Oliver grinned, his teeth glinting in the moonlight. “Or he’s just doing some good old fashioned dumpster diving.”
“Let’s give him the benefit of the doubt, okay guys?” Tara said, even though both of those options seemed equally likely to her at the moment.
They slipped past the dumpster and into the alley. The smell was slightly different beyond the initial mountain of trash. Sweeter, like a dying flower. The brick walls were slightly closer together in the alley than they had appeared from the outside. The path was narrow, urging Tara, Bradley, and Oliver forward in a hushed voice.
“There’s something off about this place.” Bradley watched a dung beetle scurry around his feet. “It’s not… normal.”
“Hey, people say the same things about you, but that didn’t stop me from recruiting you for the band, did it?” Tara retorted.
“Yeah. she’s got you there, Bradley,” Oliver said.
They kept going further down the alley, their strides taking them past discarded cardboard boxes and peeling graffiti and the occasional strum of an unseen harp.
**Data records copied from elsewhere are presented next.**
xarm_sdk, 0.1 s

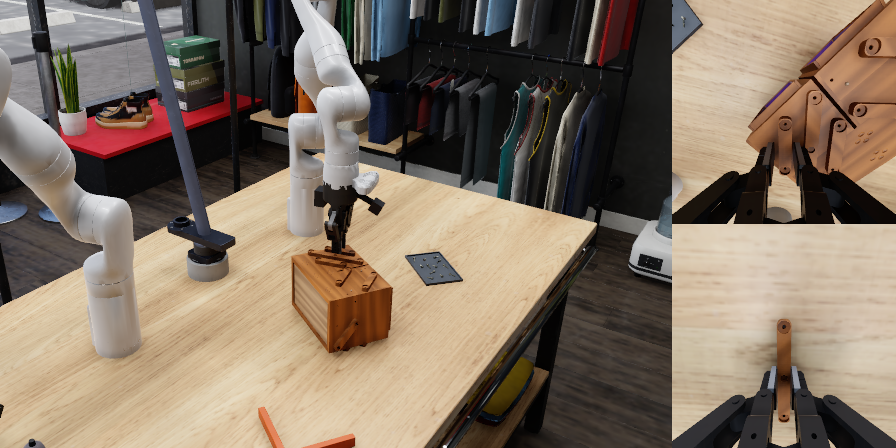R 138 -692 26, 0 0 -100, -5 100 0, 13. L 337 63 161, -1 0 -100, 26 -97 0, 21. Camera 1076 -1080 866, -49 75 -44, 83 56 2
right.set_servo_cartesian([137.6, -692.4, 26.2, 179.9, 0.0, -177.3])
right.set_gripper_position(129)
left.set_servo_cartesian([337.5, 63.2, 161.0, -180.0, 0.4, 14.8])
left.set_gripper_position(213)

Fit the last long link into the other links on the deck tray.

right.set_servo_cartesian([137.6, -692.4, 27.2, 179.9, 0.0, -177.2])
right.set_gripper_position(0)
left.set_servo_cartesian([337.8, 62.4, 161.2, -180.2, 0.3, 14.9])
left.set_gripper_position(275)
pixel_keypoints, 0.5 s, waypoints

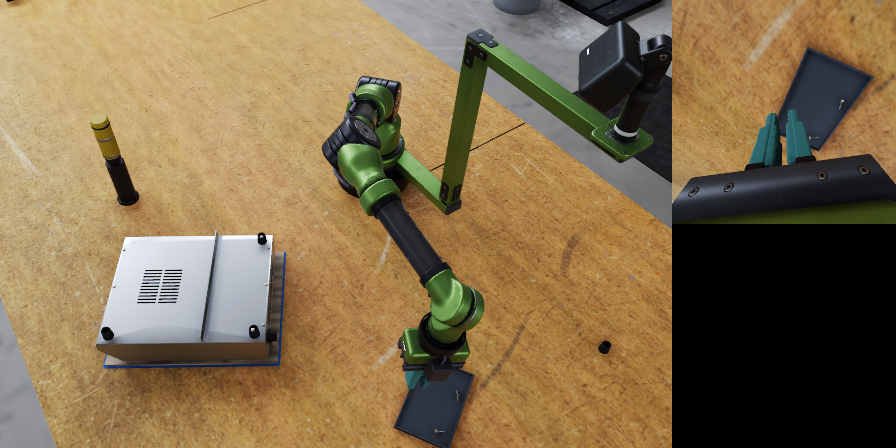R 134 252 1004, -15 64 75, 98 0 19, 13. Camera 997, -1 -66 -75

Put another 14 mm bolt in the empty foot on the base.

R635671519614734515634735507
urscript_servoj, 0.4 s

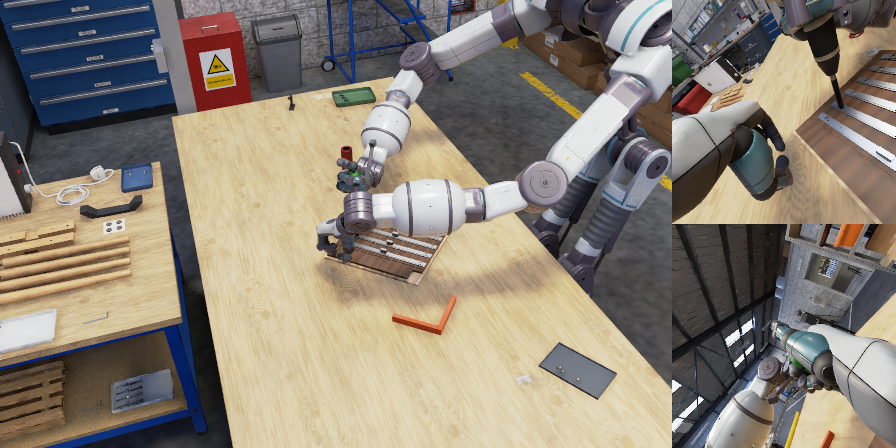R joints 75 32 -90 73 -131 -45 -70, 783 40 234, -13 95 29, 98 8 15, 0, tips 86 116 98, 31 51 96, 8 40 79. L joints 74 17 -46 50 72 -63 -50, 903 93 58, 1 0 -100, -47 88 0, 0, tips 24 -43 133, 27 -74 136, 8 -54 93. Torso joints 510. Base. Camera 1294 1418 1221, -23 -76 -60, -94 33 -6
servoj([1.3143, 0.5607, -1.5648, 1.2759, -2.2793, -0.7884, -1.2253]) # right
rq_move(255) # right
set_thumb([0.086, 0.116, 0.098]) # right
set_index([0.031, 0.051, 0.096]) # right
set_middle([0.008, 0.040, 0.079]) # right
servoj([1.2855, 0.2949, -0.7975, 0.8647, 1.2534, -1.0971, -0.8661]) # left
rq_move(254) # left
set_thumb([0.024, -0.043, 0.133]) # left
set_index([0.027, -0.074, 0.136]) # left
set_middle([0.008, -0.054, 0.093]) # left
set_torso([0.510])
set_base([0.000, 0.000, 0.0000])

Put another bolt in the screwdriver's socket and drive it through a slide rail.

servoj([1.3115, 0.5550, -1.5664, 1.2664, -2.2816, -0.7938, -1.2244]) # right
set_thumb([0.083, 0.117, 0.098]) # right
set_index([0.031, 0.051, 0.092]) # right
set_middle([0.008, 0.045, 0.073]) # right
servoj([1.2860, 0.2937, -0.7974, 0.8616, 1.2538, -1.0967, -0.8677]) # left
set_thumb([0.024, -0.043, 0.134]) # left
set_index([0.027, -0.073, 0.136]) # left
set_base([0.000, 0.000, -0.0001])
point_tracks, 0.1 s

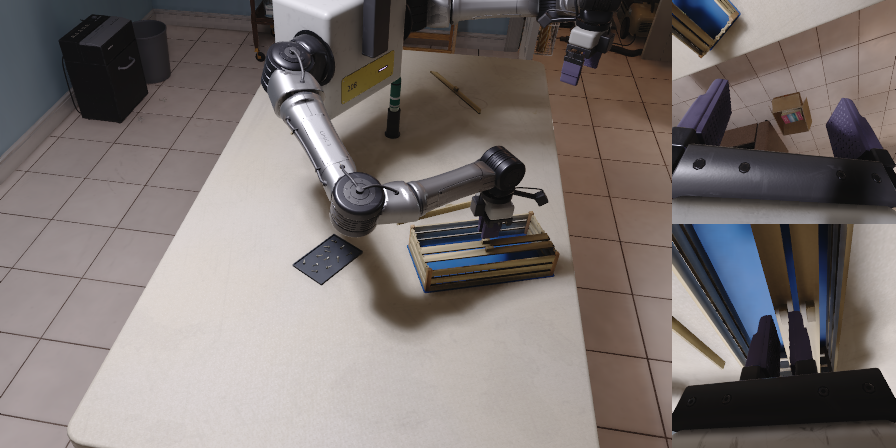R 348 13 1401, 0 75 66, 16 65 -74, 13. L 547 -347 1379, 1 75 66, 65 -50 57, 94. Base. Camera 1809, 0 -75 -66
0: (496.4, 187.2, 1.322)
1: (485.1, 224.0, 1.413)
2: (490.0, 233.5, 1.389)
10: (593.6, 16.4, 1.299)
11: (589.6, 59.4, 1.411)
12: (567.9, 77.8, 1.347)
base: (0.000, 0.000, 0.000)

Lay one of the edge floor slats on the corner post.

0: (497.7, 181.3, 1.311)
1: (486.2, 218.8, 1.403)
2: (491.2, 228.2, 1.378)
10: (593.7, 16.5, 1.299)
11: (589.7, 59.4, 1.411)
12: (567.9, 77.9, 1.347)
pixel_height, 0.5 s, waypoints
The air tasted like hard candy.
“COLE!” they all called out, but only the walls answered. By now, they had probably been walking for hours. Weeks, even.
“This is hopeless,” Bradley said, “we’re not gonna find him.”
Tara sighed. “I hate to agree with that statement, but I do. I guess we should just head back to the theater.”
Oliver shook his head wistfully. “Drummer-less and defeated. Too bad.”
They shared a moment of silence, mourning the loss of Typhon’s hypothetical success.
A yell cut through the quiet. “GUYS?”
“Wait a second.” Tara squinted into the abyss. “COLE!”
Cole came running up to them, seemingly out of breath. “What are you doing down here? You’re gonna be late for our show!”
“What?” Bradley said. “What are you doing down here?”
“Come on!” Cole began to walk again, and motioned for them to follow him. “Martin just told me that we’re on in fifteen minutes or we’re not on at all.”
“No… Martin just told us that,” Tara said, “and the theater is in the opposite direction.”
“I have no idea what you’re talking about,” Cole said, “the theater is the way I’m walking. Now, let’s get moving!”
“No, it’s that way,” Tara said, pointing, “Stop playing around, Cole.”
Cole started walking briskly. “Come on,” he called over his shoulder, “follow me unless you wanna screw up Typhon’s big gig.”
Bradley and Oliver exchanged a glance.
“Whatever,” Oliver said, “it’s been a weird night.” He and Bradley chased after Cole, disappearing like candle flames blown out in the darkness.
“Are you people crazy?” Tara yelled after them. “Stop!”
She stood her ground, but not for long. Being alone with the walls started to freak her out pretty quickly.